Kendisine ilk müdahaleyi yapan doktorlar kalp krizinden öldüğünü açıklasalar da…
Sanal alemde bir başka haber yayıldı.
El Cezire’ye dayandırılan habere göre aşırı doz Viagra’dan ölmüştü.
Akit’çiler, daha sonra, bu haberin Fethullahçılar tarafından uydurulup yayıldığını iddia etseler de…
Benim izleyebildiğim, sol cenahta da pek revaç buldu.
Her ne kadar ölümle Viagra arasındaki ilişki nasıl tespit edilmiş?..
Ölür ölmez otopsi mi yapılmış?..
Çantasında, cebinde, her ne kadar lobide öldüğü söylense de otel odasında Viagra mı bulunmuş?..
Yanında bir cinsel partner mi varmış?..
Haberde bunlarla ilgili hiçbir bilgi yer almasa da bir öfke ve nefret patlamasına vesile oldu.
İslamcı, şeriatçı, üstelik de küfürbaz mı küfürbaz bir yazar…
Kutsal topraklarda aşırı doz Viagra!..
Üstelik de müteveffanın bizatihi kendisi, ölülerin arkasından konuşulmaz diye bir şey yok, yazmış…

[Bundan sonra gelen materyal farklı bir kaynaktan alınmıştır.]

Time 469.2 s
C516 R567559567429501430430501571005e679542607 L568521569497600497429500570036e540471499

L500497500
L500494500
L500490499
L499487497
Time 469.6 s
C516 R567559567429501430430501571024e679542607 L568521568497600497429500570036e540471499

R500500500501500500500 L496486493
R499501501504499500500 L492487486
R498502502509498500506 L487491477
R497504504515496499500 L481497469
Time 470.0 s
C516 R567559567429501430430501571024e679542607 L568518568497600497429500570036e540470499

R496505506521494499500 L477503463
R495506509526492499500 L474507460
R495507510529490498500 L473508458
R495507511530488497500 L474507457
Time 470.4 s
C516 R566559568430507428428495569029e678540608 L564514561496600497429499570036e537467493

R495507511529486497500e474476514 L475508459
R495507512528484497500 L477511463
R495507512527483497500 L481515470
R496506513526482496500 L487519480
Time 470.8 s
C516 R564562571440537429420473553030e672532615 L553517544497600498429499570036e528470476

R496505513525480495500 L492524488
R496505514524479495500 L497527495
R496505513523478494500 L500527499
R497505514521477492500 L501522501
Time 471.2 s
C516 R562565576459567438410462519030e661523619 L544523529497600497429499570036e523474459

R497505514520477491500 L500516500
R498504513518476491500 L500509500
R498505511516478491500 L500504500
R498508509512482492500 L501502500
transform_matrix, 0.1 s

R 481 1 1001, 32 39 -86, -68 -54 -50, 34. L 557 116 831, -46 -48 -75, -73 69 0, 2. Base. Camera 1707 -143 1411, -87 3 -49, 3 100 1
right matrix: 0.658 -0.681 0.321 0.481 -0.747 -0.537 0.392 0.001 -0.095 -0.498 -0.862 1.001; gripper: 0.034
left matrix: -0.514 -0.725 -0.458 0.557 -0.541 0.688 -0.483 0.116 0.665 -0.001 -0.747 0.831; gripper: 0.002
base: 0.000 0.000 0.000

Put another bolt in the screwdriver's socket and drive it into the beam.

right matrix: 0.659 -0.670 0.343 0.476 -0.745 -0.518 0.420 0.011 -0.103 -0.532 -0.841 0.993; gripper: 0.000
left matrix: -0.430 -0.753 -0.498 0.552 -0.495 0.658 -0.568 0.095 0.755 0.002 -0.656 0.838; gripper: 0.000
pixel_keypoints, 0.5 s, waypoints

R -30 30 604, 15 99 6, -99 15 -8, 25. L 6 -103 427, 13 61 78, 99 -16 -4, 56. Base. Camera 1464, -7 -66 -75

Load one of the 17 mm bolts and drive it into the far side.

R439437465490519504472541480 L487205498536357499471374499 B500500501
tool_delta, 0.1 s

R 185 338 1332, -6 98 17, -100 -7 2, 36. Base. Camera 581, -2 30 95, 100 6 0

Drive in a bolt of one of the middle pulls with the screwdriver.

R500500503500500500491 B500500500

Türkan Saylan’ın, Ali İsmail Korkmaz’ın, Roboski’de öldürülenlerin arkasından ağzına geleni söylemiş.
Öyleyse, ne yazılsa mübahtır!..
• • •
Ben öyle düşünmedim.
Yazılanları okudukça da fevkâlâde rahatsız oldum.
Aklıma, Muhsin Yazıcıoğlu’nun ölümünden sonra Nasuh Mitap’ın söyledikleri geldi.
“Mamak Askeri Cezaevi’nde birkaç ay aynı hücrede kaldık. Bu şekilde hayatının son bulmasından ötürü üzüldüm.”
Bir insanı sevmeyebiliriz.
Hayattayken yaptığı kötülükleri affetmeyebiliriz.
Nasuh Mitap kadar olgun düşünemeyebilir, ölümüne üzülmeyebiliriz.
Ama bu, ölümüne sevinmemizi…
Daha cenazesi kalkmadan kötülüklerini sıralamamızı…
Hele bir de Viagra vesilesiyle işin içine cinsellik katmamızı haklı çıkarmaz.
Susabiliriz.
Sadece ve sadece susabiliriz.
Çünkü…
Ölüme saygı, aslında, yaşama saygıdır.
Öteki türlüsü en başta bizi zehirler.